Colorado wildlife specialists gave a typical assessment, “Although we do not know exactly how many black bears live in Colorado, population estimates range from 8,000 to 12,000 bears.”
A research proposal in Kentucky admitted, “There is some evidence of a breeding population; however, little else is known about the existing bear population in Kentucky.”
A Mississippi report is even more surprising, “The number of black bears residing in Mississippi is anyone’s guess, but most biologists tend to agree that it ranges between 20-50 bears.”
We claim to know the number of endangered species on the other side of the earth, but can’t count our bears. This vagueness about numbers might be understandable about salamanders or armadillos, but not about such a conspicuous and well loved icon of nature.

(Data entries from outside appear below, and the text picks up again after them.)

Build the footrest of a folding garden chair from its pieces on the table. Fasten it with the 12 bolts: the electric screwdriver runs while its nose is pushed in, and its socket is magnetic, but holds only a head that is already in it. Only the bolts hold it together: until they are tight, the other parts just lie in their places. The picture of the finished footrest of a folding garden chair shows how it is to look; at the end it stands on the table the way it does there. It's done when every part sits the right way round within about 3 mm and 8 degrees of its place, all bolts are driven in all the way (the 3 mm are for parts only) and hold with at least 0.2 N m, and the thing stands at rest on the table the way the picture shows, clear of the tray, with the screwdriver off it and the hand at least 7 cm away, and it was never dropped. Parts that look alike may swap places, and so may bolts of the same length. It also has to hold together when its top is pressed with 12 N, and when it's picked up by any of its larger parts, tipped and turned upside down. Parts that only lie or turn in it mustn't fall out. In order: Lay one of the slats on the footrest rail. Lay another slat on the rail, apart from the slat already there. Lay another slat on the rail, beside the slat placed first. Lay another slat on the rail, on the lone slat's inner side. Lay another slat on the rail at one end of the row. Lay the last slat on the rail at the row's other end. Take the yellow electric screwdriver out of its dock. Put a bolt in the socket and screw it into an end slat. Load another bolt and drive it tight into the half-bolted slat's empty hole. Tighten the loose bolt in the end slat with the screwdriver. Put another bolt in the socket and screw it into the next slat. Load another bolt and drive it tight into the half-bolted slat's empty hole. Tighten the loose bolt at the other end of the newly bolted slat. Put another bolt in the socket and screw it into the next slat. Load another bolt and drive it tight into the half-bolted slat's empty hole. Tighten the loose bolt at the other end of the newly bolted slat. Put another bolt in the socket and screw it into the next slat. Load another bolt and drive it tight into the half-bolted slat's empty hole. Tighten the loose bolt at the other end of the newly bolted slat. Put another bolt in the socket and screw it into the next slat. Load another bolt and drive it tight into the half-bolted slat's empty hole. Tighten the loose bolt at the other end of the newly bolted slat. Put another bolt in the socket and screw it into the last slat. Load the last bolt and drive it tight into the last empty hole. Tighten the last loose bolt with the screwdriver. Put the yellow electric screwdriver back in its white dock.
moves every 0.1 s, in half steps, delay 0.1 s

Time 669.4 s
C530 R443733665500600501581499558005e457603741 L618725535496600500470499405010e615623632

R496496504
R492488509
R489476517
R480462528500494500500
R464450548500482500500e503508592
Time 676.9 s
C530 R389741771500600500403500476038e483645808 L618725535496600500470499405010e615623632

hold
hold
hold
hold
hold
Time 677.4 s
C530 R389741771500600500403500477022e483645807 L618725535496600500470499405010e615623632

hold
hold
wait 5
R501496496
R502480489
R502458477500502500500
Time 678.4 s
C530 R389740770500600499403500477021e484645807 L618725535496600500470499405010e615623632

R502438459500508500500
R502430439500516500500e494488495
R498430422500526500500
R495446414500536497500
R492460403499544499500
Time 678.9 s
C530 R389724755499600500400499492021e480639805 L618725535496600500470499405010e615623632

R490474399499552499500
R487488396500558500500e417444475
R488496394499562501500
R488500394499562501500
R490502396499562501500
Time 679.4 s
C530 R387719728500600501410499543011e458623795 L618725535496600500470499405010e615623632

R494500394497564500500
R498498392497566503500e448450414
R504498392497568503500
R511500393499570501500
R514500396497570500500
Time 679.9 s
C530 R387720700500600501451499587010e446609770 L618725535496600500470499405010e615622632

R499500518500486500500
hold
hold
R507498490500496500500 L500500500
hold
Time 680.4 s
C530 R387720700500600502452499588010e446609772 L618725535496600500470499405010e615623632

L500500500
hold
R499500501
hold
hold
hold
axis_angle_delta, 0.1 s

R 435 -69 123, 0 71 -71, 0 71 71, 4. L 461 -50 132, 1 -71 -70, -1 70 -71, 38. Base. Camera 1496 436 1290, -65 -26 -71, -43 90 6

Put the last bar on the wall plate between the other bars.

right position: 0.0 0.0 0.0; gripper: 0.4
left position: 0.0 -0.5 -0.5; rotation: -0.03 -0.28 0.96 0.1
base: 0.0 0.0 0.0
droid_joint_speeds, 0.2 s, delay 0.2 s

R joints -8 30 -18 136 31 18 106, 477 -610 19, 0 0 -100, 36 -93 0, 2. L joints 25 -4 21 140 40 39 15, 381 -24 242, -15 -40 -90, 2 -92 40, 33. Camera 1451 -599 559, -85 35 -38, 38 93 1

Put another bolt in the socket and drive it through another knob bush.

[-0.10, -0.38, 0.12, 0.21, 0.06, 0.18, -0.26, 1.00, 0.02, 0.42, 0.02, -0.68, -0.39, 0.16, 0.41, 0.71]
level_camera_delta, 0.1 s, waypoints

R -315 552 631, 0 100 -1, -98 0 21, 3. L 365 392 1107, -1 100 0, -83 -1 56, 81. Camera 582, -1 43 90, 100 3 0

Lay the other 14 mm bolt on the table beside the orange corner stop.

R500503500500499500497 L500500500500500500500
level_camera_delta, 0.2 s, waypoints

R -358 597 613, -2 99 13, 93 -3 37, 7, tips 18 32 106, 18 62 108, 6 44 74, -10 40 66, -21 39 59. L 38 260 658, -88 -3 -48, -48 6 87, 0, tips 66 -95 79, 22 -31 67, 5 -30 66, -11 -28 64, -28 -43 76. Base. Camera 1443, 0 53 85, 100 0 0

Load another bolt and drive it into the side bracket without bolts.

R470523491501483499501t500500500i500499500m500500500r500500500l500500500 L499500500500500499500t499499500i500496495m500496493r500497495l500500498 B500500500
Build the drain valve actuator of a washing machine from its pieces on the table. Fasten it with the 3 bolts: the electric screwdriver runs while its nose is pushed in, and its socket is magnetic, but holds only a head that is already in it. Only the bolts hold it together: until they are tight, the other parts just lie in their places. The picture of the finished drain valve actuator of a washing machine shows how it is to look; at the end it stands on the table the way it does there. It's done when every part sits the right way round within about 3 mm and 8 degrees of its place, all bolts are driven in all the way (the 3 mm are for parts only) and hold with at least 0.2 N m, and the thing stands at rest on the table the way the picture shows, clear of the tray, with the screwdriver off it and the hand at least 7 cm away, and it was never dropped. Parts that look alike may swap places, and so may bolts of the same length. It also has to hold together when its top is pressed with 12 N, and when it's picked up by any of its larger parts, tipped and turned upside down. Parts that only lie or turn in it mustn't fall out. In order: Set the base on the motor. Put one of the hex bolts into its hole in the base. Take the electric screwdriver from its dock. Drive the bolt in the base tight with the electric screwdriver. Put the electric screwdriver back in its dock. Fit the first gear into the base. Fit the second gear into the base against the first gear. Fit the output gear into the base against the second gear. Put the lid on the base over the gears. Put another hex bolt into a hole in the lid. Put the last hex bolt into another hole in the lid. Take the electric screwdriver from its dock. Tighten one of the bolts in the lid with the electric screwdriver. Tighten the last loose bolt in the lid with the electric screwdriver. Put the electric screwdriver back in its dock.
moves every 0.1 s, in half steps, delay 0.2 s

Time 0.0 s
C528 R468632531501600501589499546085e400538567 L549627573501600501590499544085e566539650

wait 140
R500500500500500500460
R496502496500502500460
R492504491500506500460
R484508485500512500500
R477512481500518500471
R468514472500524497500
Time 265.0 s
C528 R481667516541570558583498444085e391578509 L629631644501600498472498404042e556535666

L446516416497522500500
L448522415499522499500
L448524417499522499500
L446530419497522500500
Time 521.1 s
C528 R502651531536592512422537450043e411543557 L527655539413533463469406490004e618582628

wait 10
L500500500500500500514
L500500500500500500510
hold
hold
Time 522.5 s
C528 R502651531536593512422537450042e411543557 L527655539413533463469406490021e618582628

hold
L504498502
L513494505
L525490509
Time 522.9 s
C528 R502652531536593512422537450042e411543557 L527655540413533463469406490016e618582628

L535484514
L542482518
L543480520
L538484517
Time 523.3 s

Although love for bears is common, they are loved more from a distance than close up. Seventy-seven percent of respondents in a Maryland survey supported having bears in the state, but only 52 percent wanted bears in their county. The bear now survives and thrives in much of Georgia and the rest of the United States. Whether they are loved at long range or cursed in campsites and garbage cans, their recovery and prosperity is a sign of environmental progress that ought to be celebrated.

University of Georgia Professor Brown is an adjunct scholar with the Georgia Public Policy Foundation and author of “The Greening of Georgia: The Improvement of the Environment in the Twentieth Century.” The Foundation is an independent think tank that proposes practical, market-oriented approaches to public policy to improve the lives of Georgians.